Thanks to everyday artificial intelligence like Alexa, Siri, and Google Home, users have come to expect to use simple sentences and queries to communicate with their devices. But while you can give your smart home device a simple statement to find out about weather, movie times, or other benign things, that same ease of communication hasn't translated into the industrial space, where more and more collaborative robots (cobots) are working alongside humans.
In a new paper, presented at the International Joint Conference on Artificial Intelligence (IJCAI) in Australia in August, researchers from MIT’s Computer Science and Artificial Intelligence Laboratory (CSAIL) described their work developing a system called “commands in context” (ComText) that allows robots to understand a wide range of commands that require contextual knowledge about the world around them.
In their study the researchers loaded ComText onto a Rethink Robotics Baxter robot and had it perform a variety of tasks after receiving verbal cues and commands.
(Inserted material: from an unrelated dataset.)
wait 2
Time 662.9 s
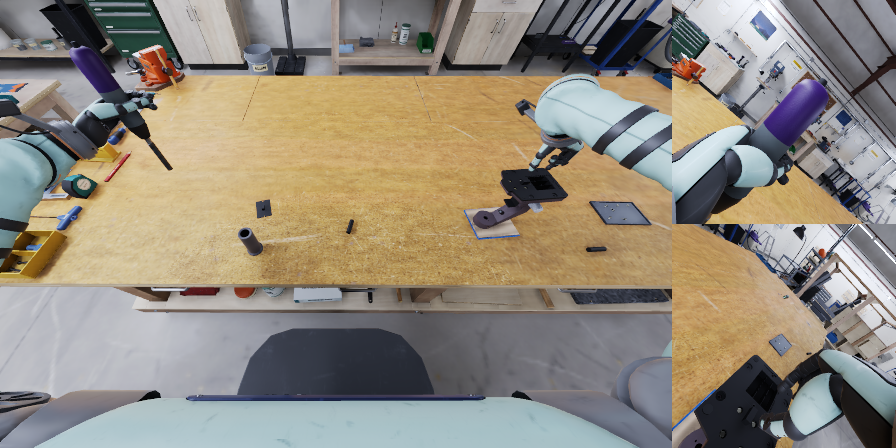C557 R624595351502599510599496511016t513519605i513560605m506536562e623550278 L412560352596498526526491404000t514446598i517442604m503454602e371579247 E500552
The researchers would place objects (like a box of Cheez-Its) onto a table and tell the robot, “This is my box.” From there when told, “Pick up my box” the robot is able to find the correct object and pick it up.
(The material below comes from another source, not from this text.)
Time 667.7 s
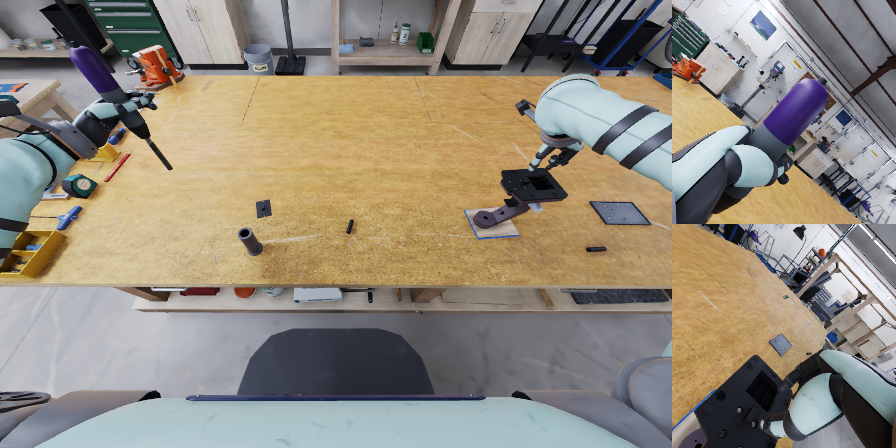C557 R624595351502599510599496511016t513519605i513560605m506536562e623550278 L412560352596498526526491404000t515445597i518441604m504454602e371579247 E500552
The CSAIL team released a video of some of their tests:
According to their paper the robot was able to perform the correct task 92.5% of the time by combining prior knowledge from verbal statements with visual observations of its workspace. What's more the robot is able to accrue knowledge over time and further adjust its actions. Telling the robot, “The box and the can are my snack,” for example will result in in picking up both objects when it is told, “Pick up my snack.”
“Where humans understand the world as a collection of objects and people and abstract concepts, machines view it as pixels, point-clouds, and 3D maps generated from sensors,” Rohan Paul, a CSAIL postdoc and one of the lead authors of the paper, told MIT. “This semantic gap means that, for robots to understand what we want them to do, they need a much richer representation of what we do and say.”
The difference, according to Paul and his team, lies in understanding that language is a “grounded” experience, that is, the meanings of words can change given context or sensory-motor cues. You can look up a term like “heavy” in the dictionary to understand what it means, but “heavy” means entirely different things to, say, the average person versus a professional Crossfit athlete. In other words, we have to interact with the world to really grasp what certain words mean. “Grounding a command necessitates a representation for past observations and interactions; however, maintaining the full context consisting of all possible observed objects, attributes, spatial relations, actions, etc., over time is intractable,” the paper said.
The researchers found a solution in a time-based model, called Temporal Grounding Graphs, that is able to understand the context of verbal utterances. A key limitation of current models is that they assume the world is static -- a not entirely unreasonable assumption given that many robots are, in fact, locked into static environments in which they perform the same repetitive tasks over and over. However, greater collaboration with humans will requires robots to have a better contextual understanding. Right now a human worker could ask a cobot to, “Hand me my wrench” but unless that wrench is in a designated place, matches what the robot already knows of a wrench, and is not surrounded by similar wrenches, the robot will have a good deal of trouble with the task. “Even a simple statement such as 'The fruit I placed on the table is my snack' followed by the command 'Pack up my snack' requires reasoning about previous observations of the actions of an agent,” the paper said.
|Using ComText a Baxter robot was able to identify and interact with objects based on verbal declarations and visual observations. (Image source: MIT CSAIL)|
Granted, this demonstration does not represent a fully seamless verbal interaction with a robot. Ideally a system would have to allow a robot to infer things based solely on visual cues and actions around objects. Your coworker can discern a tool belongs to you by virtue of watching you use it. There's no need for a verbal declaration. The team from CSAIL is hoping further iterations of its model will achieve results like this as well as more complex interactions.
“We intend to extend this model to ground to sequences of actions and collections of objects, to engage in dialog while executing multi-step actions, to keep track of and infer the locations of partially observed objects, and to serve as a basis for a grounded and embodied model of language acquisition,” the paper said.